Comprehensive Hands-on Walk Through of Dremio Cloud Next Gen (Hands-on with Free Trial)

Published: at 09:00 AM

On November 13, at the Subsurface Lakehouse Conference in New York City, Dremio announced and released Dremio Next Gen Cloud, the most complete and accessible version of its Lakehouse Platform to date. This release advances Dremio’s mission to make data lakehouses easy, fast, and affordable for organizations of any size.

This tutorial offers a hands-on introduction to Dremio and walks through the new free trial experience. With managed storage and no need to connect your own infrastructure or enter a credit card (until you want to), you can explore the full platform, including new AI features, Autonomous Performance Management, and the integrated lakehouse catalog, right away.

What is Dremio?

Dremio is a Data Lakehouse Platform for the AI Era, let’s explore what this means.

What is a Data Lakehouse?

A data lakehouse is an architecture that uses your data lake (object storage or Hadoop) as the primary data store for flexibility and openness, then adds two layers to operationalize it like a data warehouse:

Dremio is designed to unify these modular lakehouse components into a seamless experience. Unlike platforms that treat Iceberg as an add-on to proprietary formats, Dremio is built to be natively Iceberg-first—delivering a warehouse-like experience without vendor lock-in.

The Challenges of the Data Lakehouse

While lakehouses offer the benefit of serving as a central source of truth across tools, they come with practical challenges during implementation.

How Dremio’s Platform Supports the Lakehouse

Dremio simplifies many of these challenges with a platform that makes your lakehouse feel like it “just works.” It does this through several powerful features:

Dremio aims to provide a familiar and easy SQL interface to all your data.

Registering For Dremio Trial

To get started with your Dremio Trial, head over to the Getting Started Page and create a new account with your preferred method.

Getting Started Page with Dremio

If using Google/Microsoft/Github you’ll be all right up after authenticating, if signing up with your email you’ll get an email to confirm your registration.

Confirmation Email

When you create a new Dremio account, it automatically creates a new Organization, which can contain multiple Projects. The organization will be assigned a default name, which you can change later.

On the next screen, you’ll name your first project. This initial project will use Dremio’s managed storage as the default storage for the lakehouse catalog.

If you prefer to use your own data lake as catalog storage, you can create a new project when you’re ready.

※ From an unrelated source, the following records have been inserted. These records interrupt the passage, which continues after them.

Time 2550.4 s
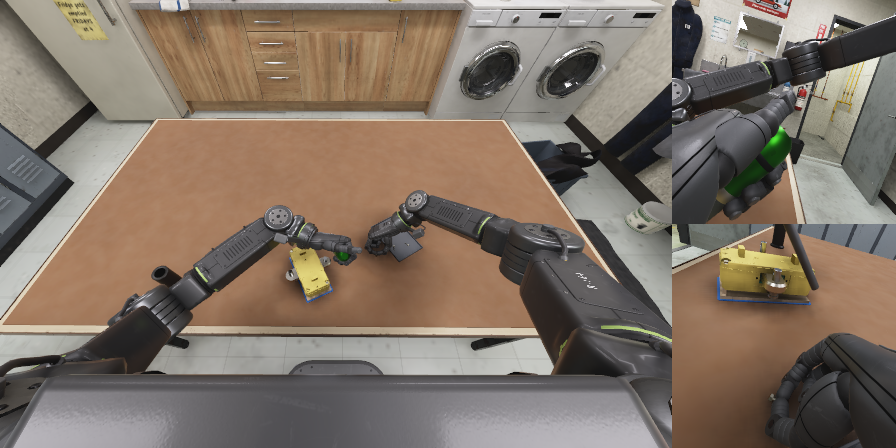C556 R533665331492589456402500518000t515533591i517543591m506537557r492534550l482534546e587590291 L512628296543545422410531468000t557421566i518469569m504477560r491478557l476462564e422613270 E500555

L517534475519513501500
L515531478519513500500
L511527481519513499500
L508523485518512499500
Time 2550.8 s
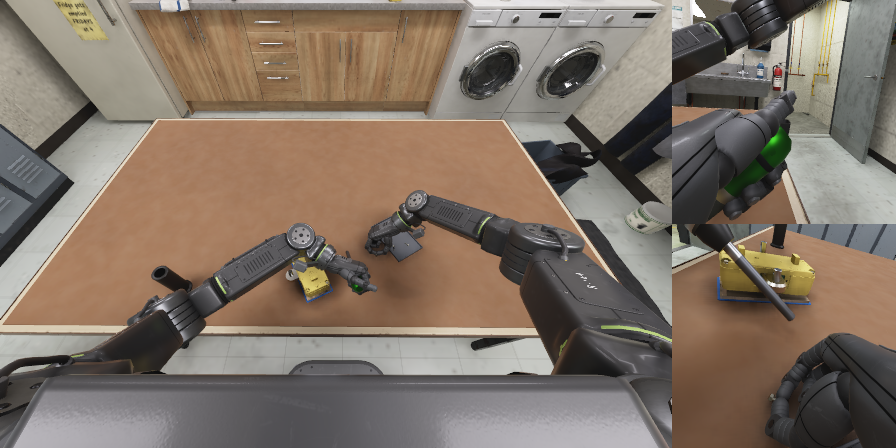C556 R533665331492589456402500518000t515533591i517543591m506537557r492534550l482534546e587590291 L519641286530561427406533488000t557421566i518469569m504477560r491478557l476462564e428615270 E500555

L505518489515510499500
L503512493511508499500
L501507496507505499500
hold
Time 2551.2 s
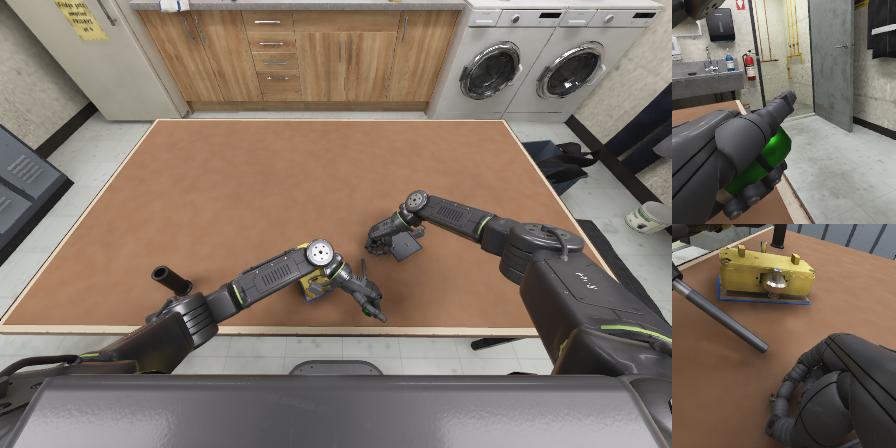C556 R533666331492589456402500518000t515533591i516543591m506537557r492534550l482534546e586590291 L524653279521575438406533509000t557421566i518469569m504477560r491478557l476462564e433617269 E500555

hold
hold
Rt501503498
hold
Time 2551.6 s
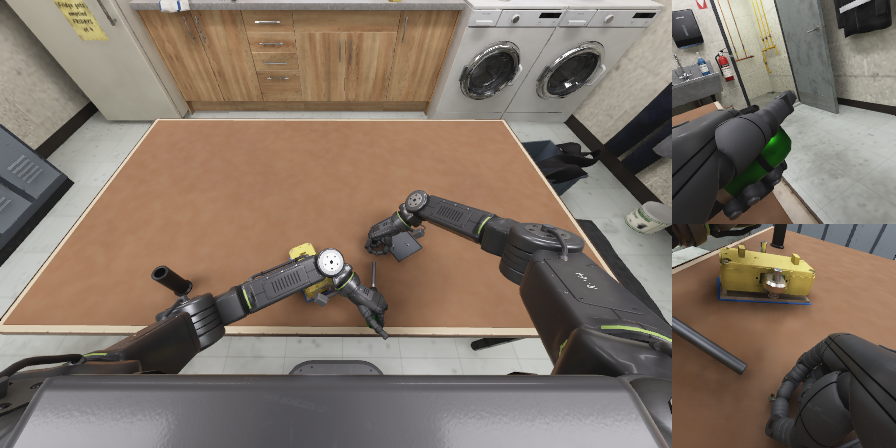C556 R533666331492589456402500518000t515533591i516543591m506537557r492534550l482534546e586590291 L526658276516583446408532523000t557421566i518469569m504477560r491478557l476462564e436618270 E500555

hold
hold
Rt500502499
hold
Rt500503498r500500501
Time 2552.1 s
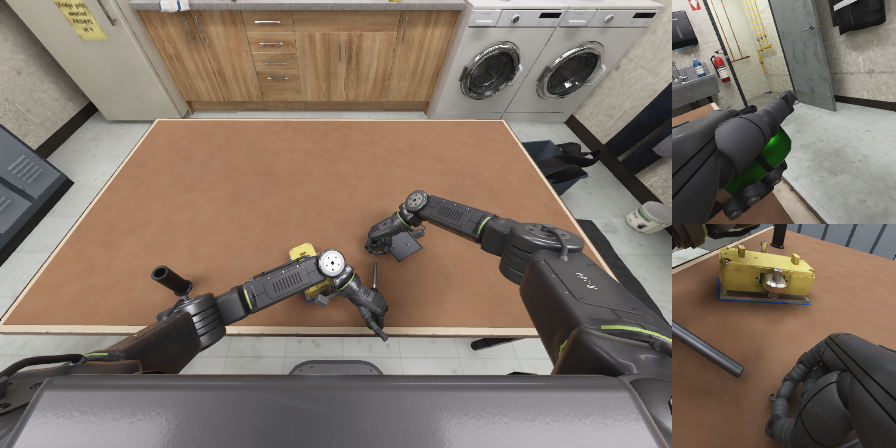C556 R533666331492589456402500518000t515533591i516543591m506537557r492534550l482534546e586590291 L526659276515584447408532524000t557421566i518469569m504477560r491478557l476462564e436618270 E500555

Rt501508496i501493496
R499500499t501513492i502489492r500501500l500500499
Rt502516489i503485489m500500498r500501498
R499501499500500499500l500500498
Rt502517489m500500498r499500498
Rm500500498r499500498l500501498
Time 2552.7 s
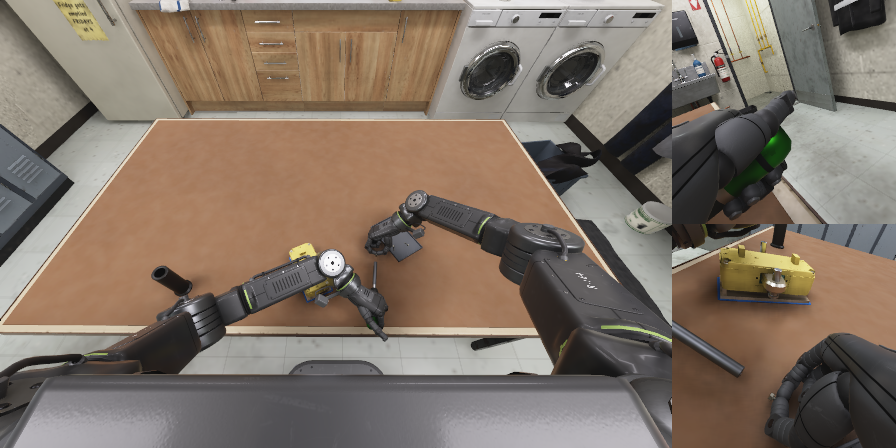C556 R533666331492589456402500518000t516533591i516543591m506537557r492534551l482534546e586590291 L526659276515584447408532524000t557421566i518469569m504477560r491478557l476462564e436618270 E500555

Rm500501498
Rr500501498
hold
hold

Currently, only Amazon S3 is supported for custom catalog storage, with additional options coming soon.

Even though S3 is the only supported option for Dremio Catalog storage at the moment, Dremio still allows you to connect to other Iceberg catalogs backed by any cloud storage solution and data lakes using its wide range of source connectors.

Choosing your Dremio Region and Project Name

Now you’ll be on your Dremio Dashboard where you’ll wait a few minutes for your organization to be provisioned.

Provisioning of Dremio Project

Once the environment is provisioned you’ll see several options including a chat box to work with the new integrated Dremio AI Agent which we will revisit later in this tutorial.

The Dremio environment is now active!

One of the best ways to get started is by adding data to Dremio by clicking add data which will open a window where you can either:

If looking for some sample files to upload, Kaggle is always a good place to find some datasets to play with.

Although for this tutorial let’s use SQL to create tables in Dremio Catalog, insert records into those tables and then query them.

Curating Your Lakehouse

Let’s go visit the data explorer to show you how you will navigate your integrated catalog and other datasources. Click on the second icon from the top in the menu that is to the left of the screen that looks like a table, this will take you to the dataset explorer.

Dremio's Navigation Menu

In the dataset explorer you’ll see two sections:

Please click on the plus sign next to “namespaces” and add a new namespace called “dremio” this will be necessary to run some SQL scripts I give you without needing to modify them.

Adding a new namespace

Now you’ll see the new dremio namespace and in their we can create new tables and views. You may notice there is already a sample data namespace which includes a variety of sample data you can use to experiment with if you want.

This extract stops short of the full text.